Bridesmaids Movie Review

It is being called the Hangover With Women but that is really selling Bridesmaids short. There is a lot more going on here than just laughs and while it is definitely an R rated comedy, it doesn’t rely solely on the extreme for them.

Annie (Kristen Wiig) is terminally unsuccessful. Following a failed baking business and a nasty break up she has found herself in a job she hates, an apartment with weird roommates she can’t stand and a pseudo relationship with a man who is only interested in sex and nothing else (Jon Hamm). When her best friend Lillian (Maya Rudolph) asks her to be her maid of honor in her upcoming wedding, everything gets that much worse. Suddenly Annie finds herself at odds with Lillian’s new friend Helen (Rose Byrne) who is the wife of Lillian’s fiance’s boss and is successful in every way that Annie is not. What results is a hilarious and heartbreaking as Annie’s every attempt to one up Helen fails just as her attempts at romance with police officer Nathan Rhodes (Chris O’Dowd) are undone by her own insecurity.

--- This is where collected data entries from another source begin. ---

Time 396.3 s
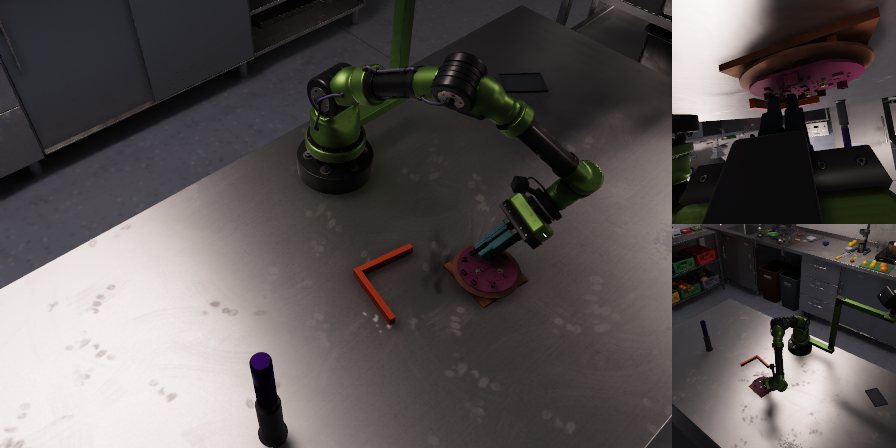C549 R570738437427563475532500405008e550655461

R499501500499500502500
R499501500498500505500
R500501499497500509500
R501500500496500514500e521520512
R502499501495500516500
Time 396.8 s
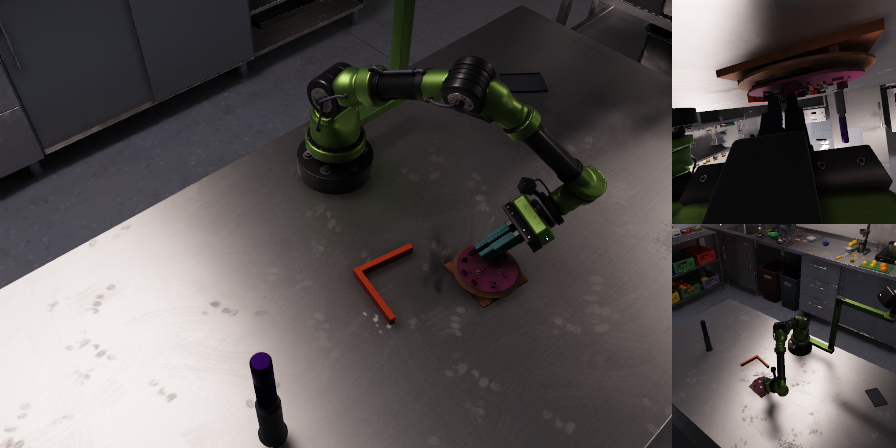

Written by Wiig and directed by the great Paul Feig in his feature debut, Bridesmaids is more than just funny jokes and clever set ups. Annie is very easy to relate to and the movie gets a bit dark in the final act as she becomes more and more distressed which leads to more and more failure. If you are a person who has ever felt that no matter what you do you can just never measure up then you will find a lot to relate to here.

Of course the movie is a comedy and I don’t want to paint it out to be a drama. It is definitely funny and gets funnier as it goes along. While there are some poop jokes this is not really a gross out comedy so much as a comedy of errors in which occasional gross things happen. It also isn’t overblown or outside the realm of possibility. With comedies like the Hangover you are suspending some disbelief to accept a lot of the things that go on. Here that is not the case as the comedy is grounded in reality and finds its laughs in the relatability of the characters.

The characters themselves are well drawn and you feel like you really know them by the end. Likewise no one is goofy just to be goofy and you get a strong sense that these characters have lives and well drawn motivations for who they are and why they do the things they do. This deepens the relationship the audience has with them and allows the jokes to hit their mark that much more effectively.

It is not all peaches and cream though. Bridesmaids takes its time getting going and some of the material in the first act feels rushed and unfinished. There are many moments that feel like they are less cohesive scenes and more individual skits waiting for a punchline connected with the thinnest of narrative glue. Luckily the film finds its footing a third of the way in and flows much more smoothly. The laughs at this point don’t feel choppy and feel much more organic and much less forced.

The performances are uniformly good and I think a lot of people who are usually annoyed with Kristen Wiig on Saturday Night Live will be surprised at what they see here. She isn’t doing schtick of any kind and her performance is very convincing and feels very genuine. Given she is a co-writer on the project it is hard not to assume that this is material she is very familiar with. Maya Rudolph plays it more or less straight her as she is not given a lot of really funny material but she knocks what she has out of the park. Rose Byrne is the piece’s villain and she delivers Helen with unexpected depth. It is nice to see a character like this played with more than one dimension. Melissa McCarthy’s Megan is a real treat as a character that could have gone off the rails but she gives her just the right amount of audacity and strangeness to be completely effective. It was also great to see Chris O’Dowd here. He was great on the IT Crowd and awesome in Dinner for Schmucks but it was very nice to see him get a pretty meaty role here.

Conclusion [9.0 out of 10]

It is annoying to see Bridesmaids sold short by calling it a girl version of male driven raunchy comedies. There is a lot more going on here and the film stands on its own. This is also not a girls only movie and it is very accessible to both genders. This is going to go down as one of the best comedies of the year and will easily stand the test of time for years to come.

2 Comments


  1. We went and saw this the past weekend and laughed from the beginning of the movie to the end. Friends had told us that they cried during one part because she is SO sad, but we were never on the verge of tears… I kept waiting for “that one part” that was going to make me sad, but it never came.

    The drama never overwhelmed it, it seemed to be there just to make Annie more real and I thought it worked wonders.

    Megan… is the best Chris-Farely-esque character we’ve seen in the last decade.

    Walking out of the theater we literally couldn’t have been happier. My face hurt and I had a headache from laughing so much.

    The scene at the party with the microphones had me squirming in my seat… such a great scene.